Iranian ‘Prophetic Medicine’ Leader: Camel Urine Cures Coronavirus

Camels are seen during a beauty contest as part of the annual King Abdulaziz Camel Festival in Rumah, some 160 kilometres east of Riyadh, on January 19, 2018. The 28-day King Abdulaziz Camel Festival features races and camels beauty contest, known as Miss Camel with prizes amounting to $30 million. …
FAYEZ NURELDINE/AFP/Getty Images

An Iranian man who describes himself as an Islamic prophetic medicine healer has prescribed drinking camel urine as a treatment for the Chinese coronavirus, Radio Farda reported Monday.

In a video that has reportedly gone viral across social media, the Chairman of the Prophetic Medicine Society Medhi Sabili urged people to consume the urine when it is both “fresh and warm.” It was quickly ridiculed by Iranians, many of whom warned about the dangers of such treatment.

The consumption of camel urine, as well as camel meat and camel meat, is not uncommon across the Middle East. In some countries, including Saudi Arabia, many believe that it can cure a range of ailments.

Rather than curing the coronavirus, the World Health Organization (WHO) last year warned that camel urine was actually a transmitter of the Middle East respiratory syndrome coronavirus (MERS-CoV), a virus from the same family as the Chinese coronavirus causing the current pandemic.

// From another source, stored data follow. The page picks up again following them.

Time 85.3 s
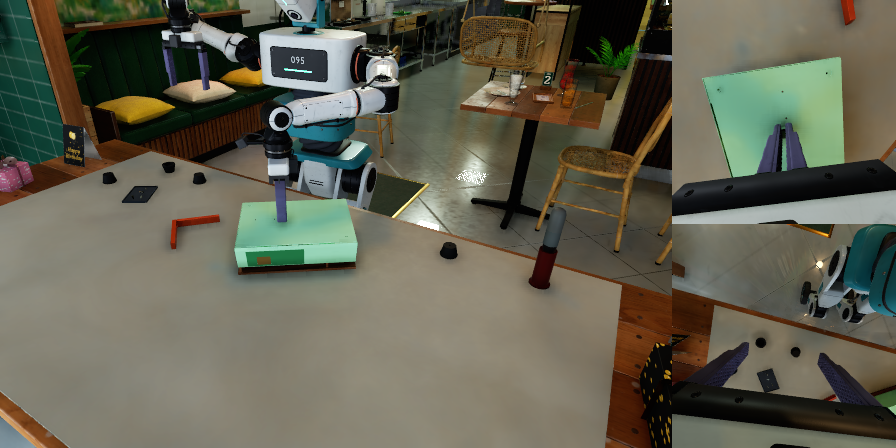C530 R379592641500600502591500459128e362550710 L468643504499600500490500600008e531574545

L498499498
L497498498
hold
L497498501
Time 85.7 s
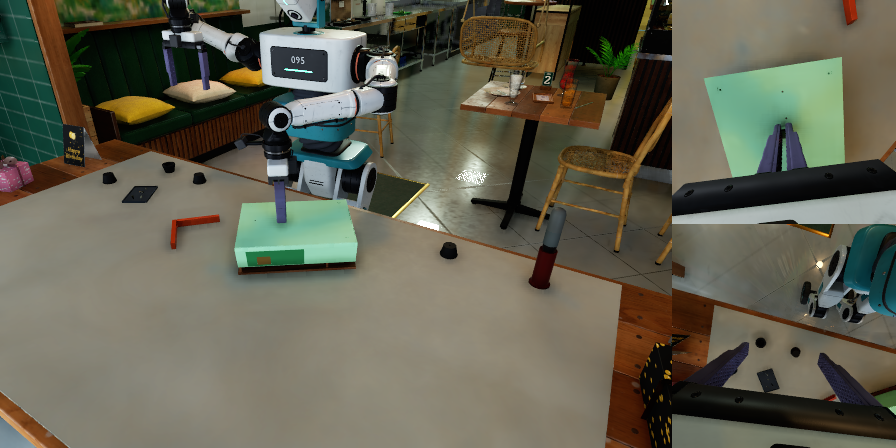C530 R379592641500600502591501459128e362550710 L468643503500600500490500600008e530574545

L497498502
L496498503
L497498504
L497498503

The WHO noted at the time:

Although most of human cases of MERS-CoV infections have been attributed to human-to-human infections in health care settings, current scientific evidence suggests that dromedary camels are a major reservoir host for MERS-CoV and an animal source of MERS infection in humans.

The origins of the virus are not fully understood but, according to the analysis of different virus genomes, it is believed that it may have originated in bats and was transmitted to camels sometime in the distant past.

The report did reaffirm the nutritional benefits of other camel products:

Camel meat and camel milk are nutritious products that can continue to be consumed after pasteurization, cooking, or other heat treatments.

Until more is understood about MERS-CoV, people with diabetes, renal failure, chronic lung disease, and immunocompromised persons are considered to be at high risk of severe disease from MERS-CoV infection. These people should avoid contact with camels, drinking raw camel milk or camel urine, or eating meat that has not been properly cooked.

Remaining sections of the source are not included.